Разве можно теперь вспомнить все, что говорил тогда о Некрасове Александр Твардовский! А говорил он вдохновенно, с глубоким знанием творчества Некрасова. И потом, когда мне доводилось слушать выступления Твардовского — то ли содержательные доклады, то ли просто слова о тех или иных литературных явлениях, — я всегда убеждался, как неисчерпаем кладезь его знаний и как огромно умение всегда находить новое для подтверждения своих доводов.

У него, прямо скажу, кроме большого поэтического таланта, был и большой литературоведческий дар. Правда, он редко пользовался им. Но то, что осталось из выступлений Твардовского по вопросам литературы, особенно поэзии, весьма поучительно.

Он мало писал критических статей, хотя устно о творчестве того или иного товарища высказывался часто. Но вещи, особенно привлекавшие его, были всегда в центре внимания. Так, нашему Аркадию Кулешову повезло. Твардовский писал и много говорил о его известной поэме военных лет «Знамя бригады». Он же посоветовал своему старшему другу Михаилу Васильевичу Исаковскому перевести ее на русский язык. Да и потом неоднократно ставил это произведение на одно из первых мест в поэзии военных лет.

Александр Твардовский хорошо знал белорусский язык. И потому белорусская поэзия была для него полностью открытой. Он глубоко уважал наших старейшин и высоко ценил их творчество. Правда, сам переводил мало. Но иногда обращался к тому, что было для нас неожиданным. Вдруг появились в его переводе стихи сравнительно малоизвестного белорусского поэта Миколы Засима. И мы увидели, что проглядели их. А стихи по-настоящему народные, остроумные, с цепкой поэтической хваткой. И юмор в них острый, густой, партизанский…

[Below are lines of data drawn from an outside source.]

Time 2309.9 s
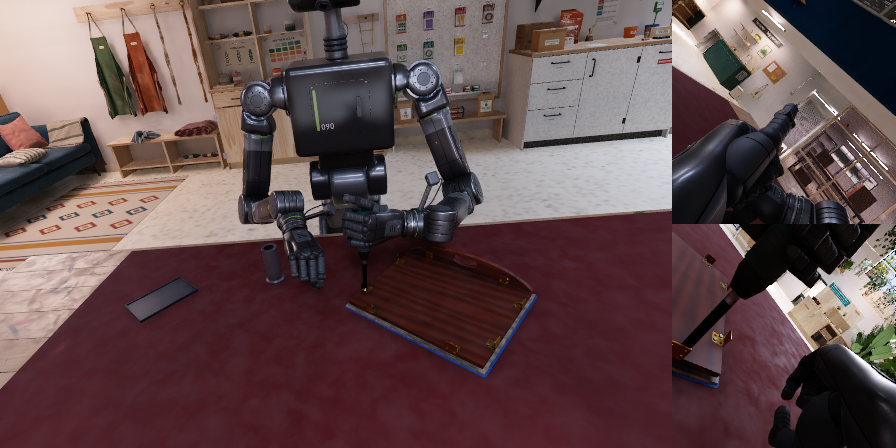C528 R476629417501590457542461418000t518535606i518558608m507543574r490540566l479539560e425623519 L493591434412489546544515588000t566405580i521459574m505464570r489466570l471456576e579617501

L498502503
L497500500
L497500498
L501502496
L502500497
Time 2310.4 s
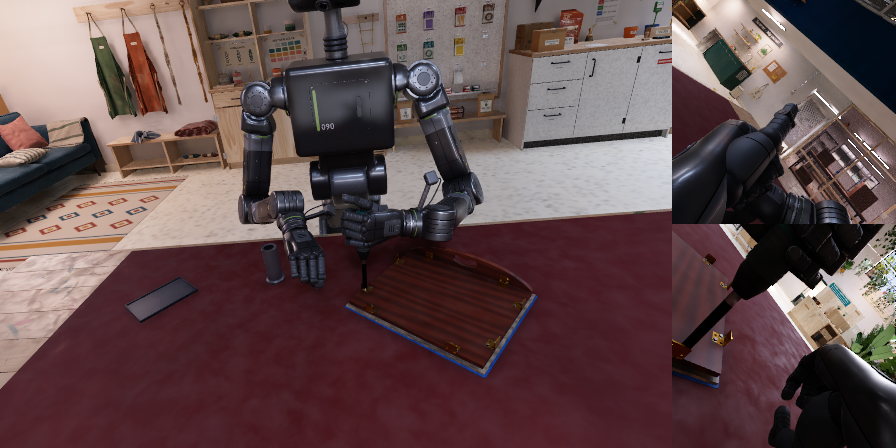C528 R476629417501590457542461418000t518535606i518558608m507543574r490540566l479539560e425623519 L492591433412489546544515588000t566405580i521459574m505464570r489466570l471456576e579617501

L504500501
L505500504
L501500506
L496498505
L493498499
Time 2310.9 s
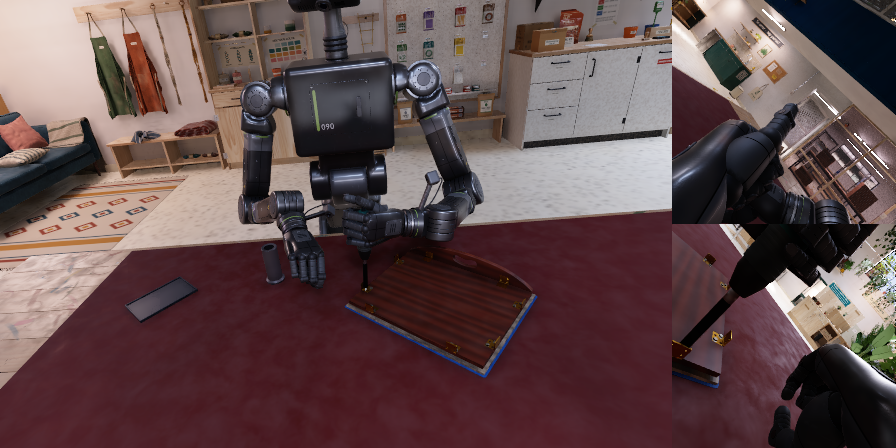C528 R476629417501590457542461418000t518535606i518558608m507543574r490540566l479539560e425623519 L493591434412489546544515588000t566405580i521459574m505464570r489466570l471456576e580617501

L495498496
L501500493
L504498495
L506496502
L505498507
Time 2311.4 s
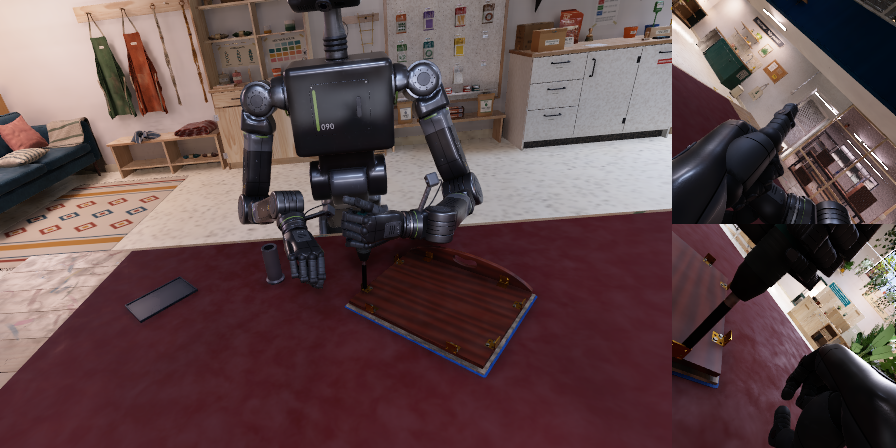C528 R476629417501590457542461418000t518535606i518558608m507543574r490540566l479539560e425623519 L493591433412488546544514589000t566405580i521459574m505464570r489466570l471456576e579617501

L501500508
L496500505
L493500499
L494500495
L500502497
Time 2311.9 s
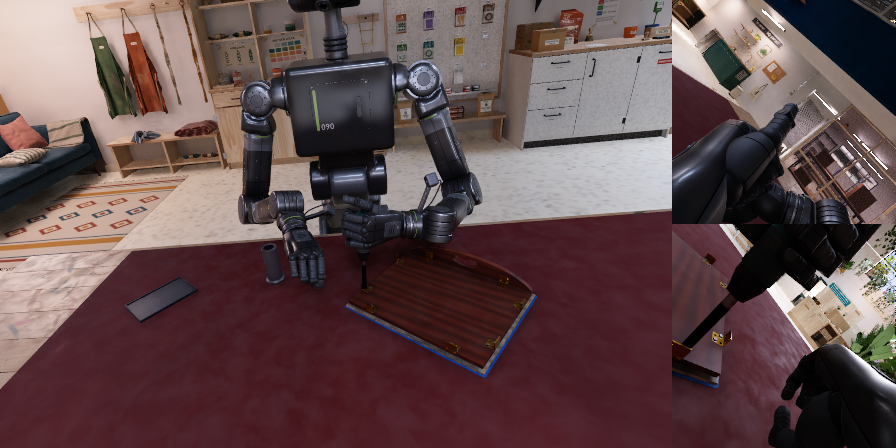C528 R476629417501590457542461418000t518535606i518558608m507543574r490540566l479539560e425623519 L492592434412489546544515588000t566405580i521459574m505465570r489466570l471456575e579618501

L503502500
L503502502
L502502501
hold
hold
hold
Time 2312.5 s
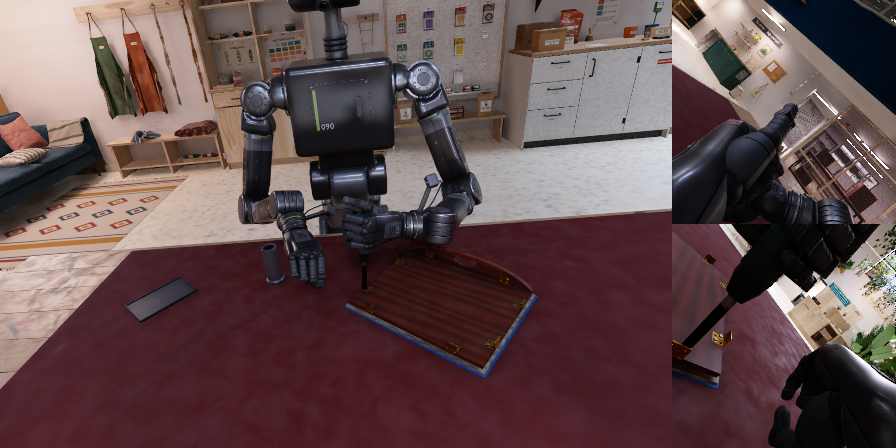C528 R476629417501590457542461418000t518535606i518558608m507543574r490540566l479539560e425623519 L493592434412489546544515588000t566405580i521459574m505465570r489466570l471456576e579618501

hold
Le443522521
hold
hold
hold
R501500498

Александр Твардовский никогда не скрывал своего отношения к любому поэту. Помню одно из заседаний секретариата Правления СП СССР. Шел разговор о делах издательских. Кто-то предложил многотомное издание нашумевшего в те годы поэта, утверждая, что все написанное им надо обязательно издать. Вот, мол, и Есенина теперь, что им ни написано, издают полностью. Твардовский взорвался:

— Ну уж позвольте!.. Что Есенина — это правильно. Я никогда не учился у Есенина, но считаю, что вашему кандидату, которого вы осмеливаетесь ставить рядом с Сергеем Александровичем, куда как далеко до него…

И все согласились, что сравнение нового претендента с великим русским поэтом неуместно.

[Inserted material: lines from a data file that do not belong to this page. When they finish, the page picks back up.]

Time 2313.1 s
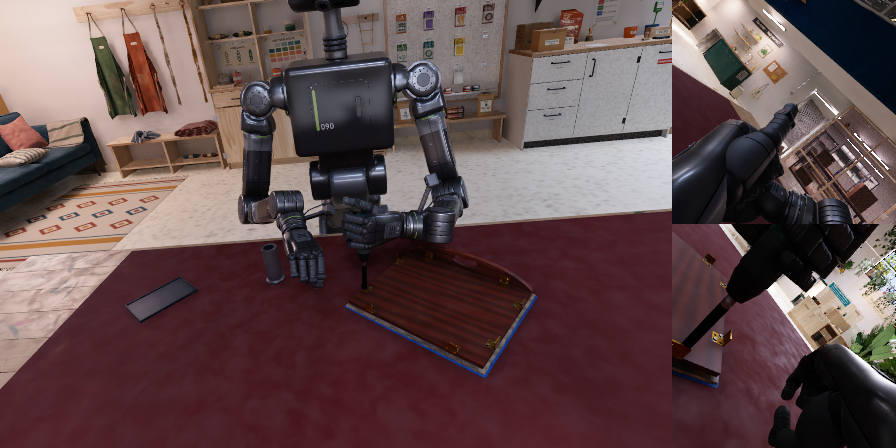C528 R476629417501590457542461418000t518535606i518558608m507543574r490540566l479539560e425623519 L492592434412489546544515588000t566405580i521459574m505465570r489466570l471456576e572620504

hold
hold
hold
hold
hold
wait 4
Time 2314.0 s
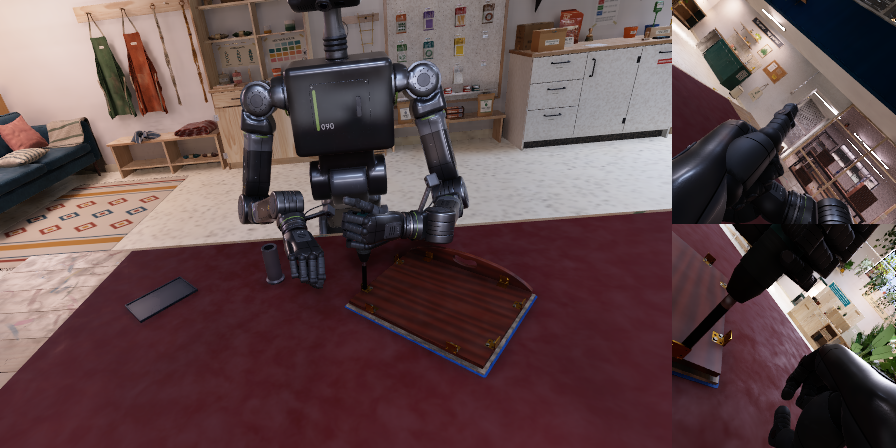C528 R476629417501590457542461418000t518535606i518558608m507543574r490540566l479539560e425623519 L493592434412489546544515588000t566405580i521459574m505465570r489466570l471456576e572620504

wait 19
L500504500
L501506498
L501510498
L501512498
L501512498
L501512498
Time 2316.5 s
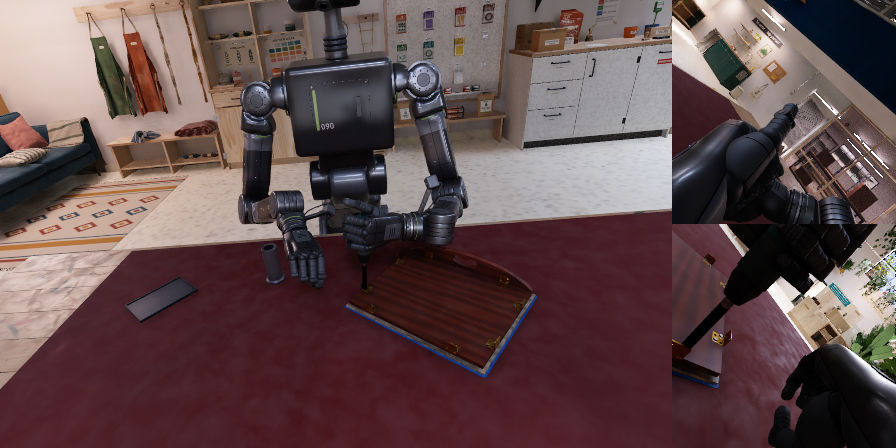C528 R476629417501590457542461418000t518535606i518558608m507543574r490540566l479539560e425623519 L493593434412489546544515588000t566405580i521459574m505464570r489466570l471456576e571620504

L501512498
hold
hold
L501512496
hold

Много лет доводилось мне встречаться с Александром Трифоновичем на разных пленумах и съездах, а чаще всего вместе работать в секретариатах Правления Союза писателей СССР. Он выступал редко, но, как, говорится, метко, и к голосу его всегда прислушивались. Ну а что касается поэзии, здесь его мнение было неоспоримым. А когда он возглавлял «Новый мир», напечатать стихи в журнале считалось за честь. Если уж Твардовский пропустил — значит, неплохо. Да и у меня, и у моих близких друзей были такие случаи, что из посланного Твардовскому цикла вдруг не появлялись на страницах журнала то ли стих, то ли два. Возражать редактору было бесполезно. Он всегда убедительно доказывал свою правоту.

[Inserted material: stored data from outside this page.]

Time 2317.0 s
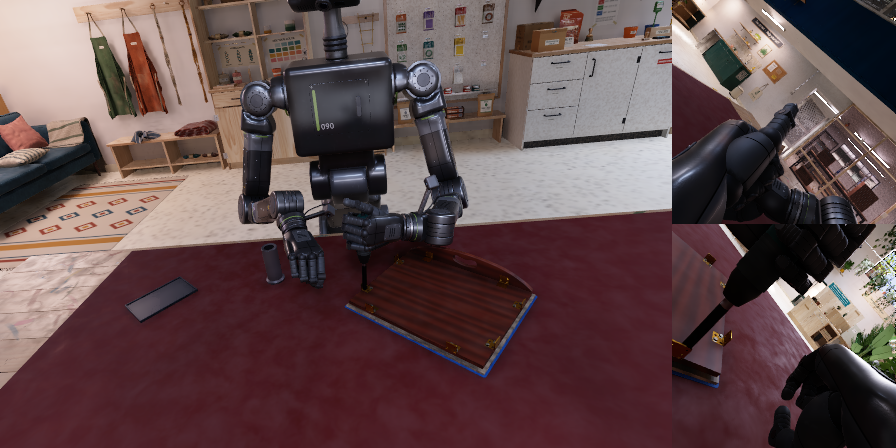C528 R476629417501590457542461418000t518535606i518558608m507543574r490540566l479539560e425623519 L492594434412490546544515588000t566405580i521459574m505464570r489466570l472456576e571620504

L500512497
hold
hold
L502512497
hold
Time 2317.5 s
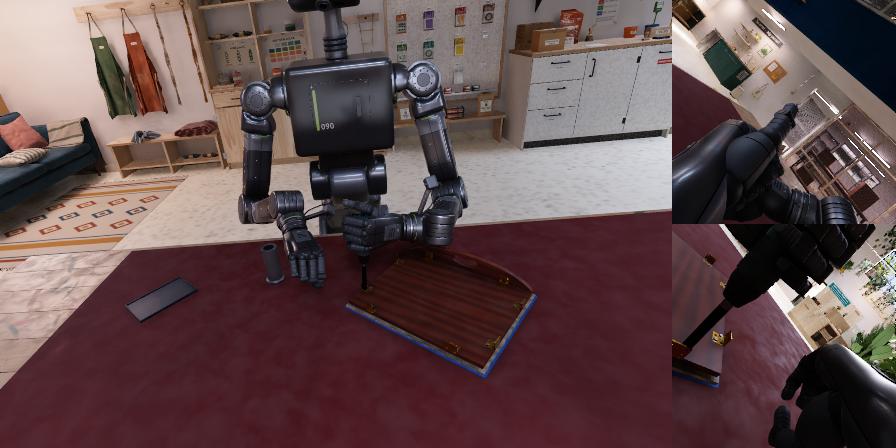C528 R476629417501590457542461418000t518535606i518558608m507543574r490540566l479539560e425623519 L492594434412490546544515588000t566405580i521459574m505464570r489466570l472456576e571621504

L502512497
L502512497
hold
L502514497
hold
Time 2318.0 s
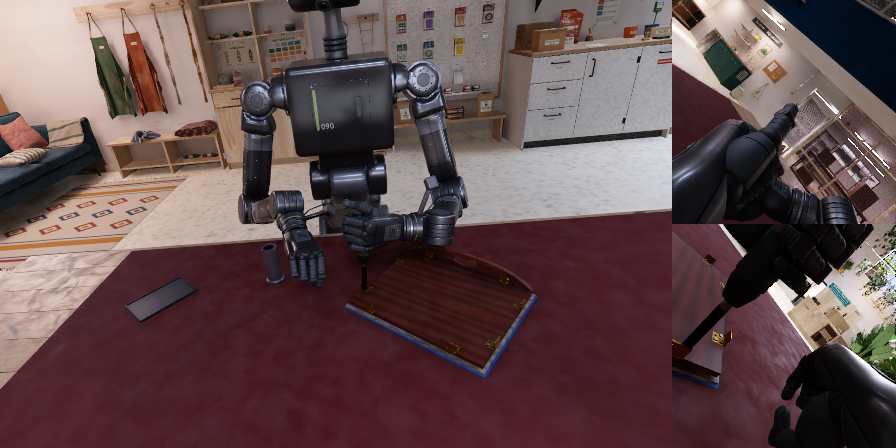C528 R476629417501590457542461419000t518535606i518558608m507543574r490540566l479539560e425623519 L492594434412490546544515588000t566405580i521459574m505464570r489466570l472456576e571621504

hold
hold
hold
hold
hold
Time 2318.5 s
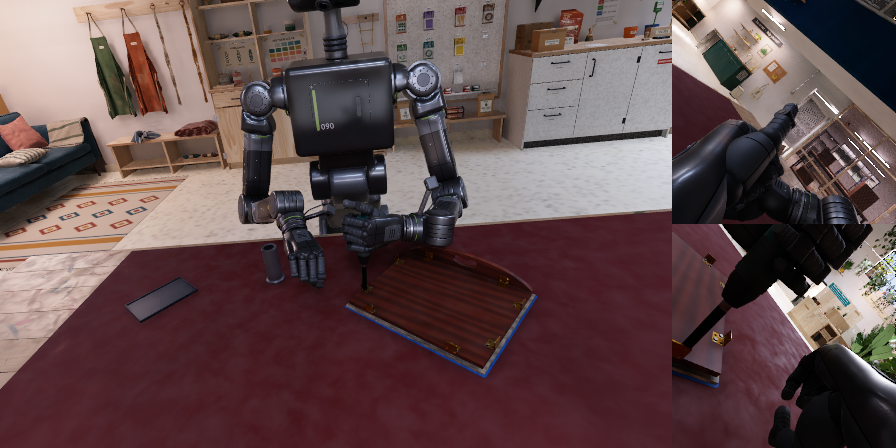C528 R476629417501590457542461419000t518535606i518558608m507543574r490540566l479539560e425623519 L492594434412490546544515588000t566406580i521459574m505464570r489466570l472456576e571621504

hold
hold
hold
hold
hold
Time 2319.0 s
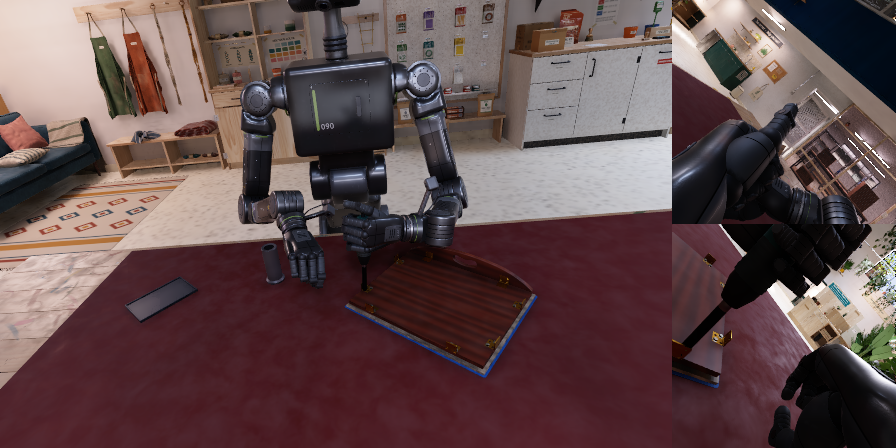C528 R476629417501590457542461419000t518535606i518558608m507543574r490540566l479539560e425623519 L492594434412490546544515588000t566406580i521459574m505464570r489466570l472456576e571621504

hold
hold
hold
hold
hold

Бесконечно требовательный к себе, был он таким же и по отношению к другим. Сам не спешил печататься, но уж то, что выходило в свет, по своей завершенности было безупречно. Работал он постоянно. Помню, что во время отдыха и лечения в Барвихе, встречаясь со мной на прогулке, он всегда говорил о том, чем тогда жил. По его, хотя и отрывочным, рассказам можно было судить, как движется работа.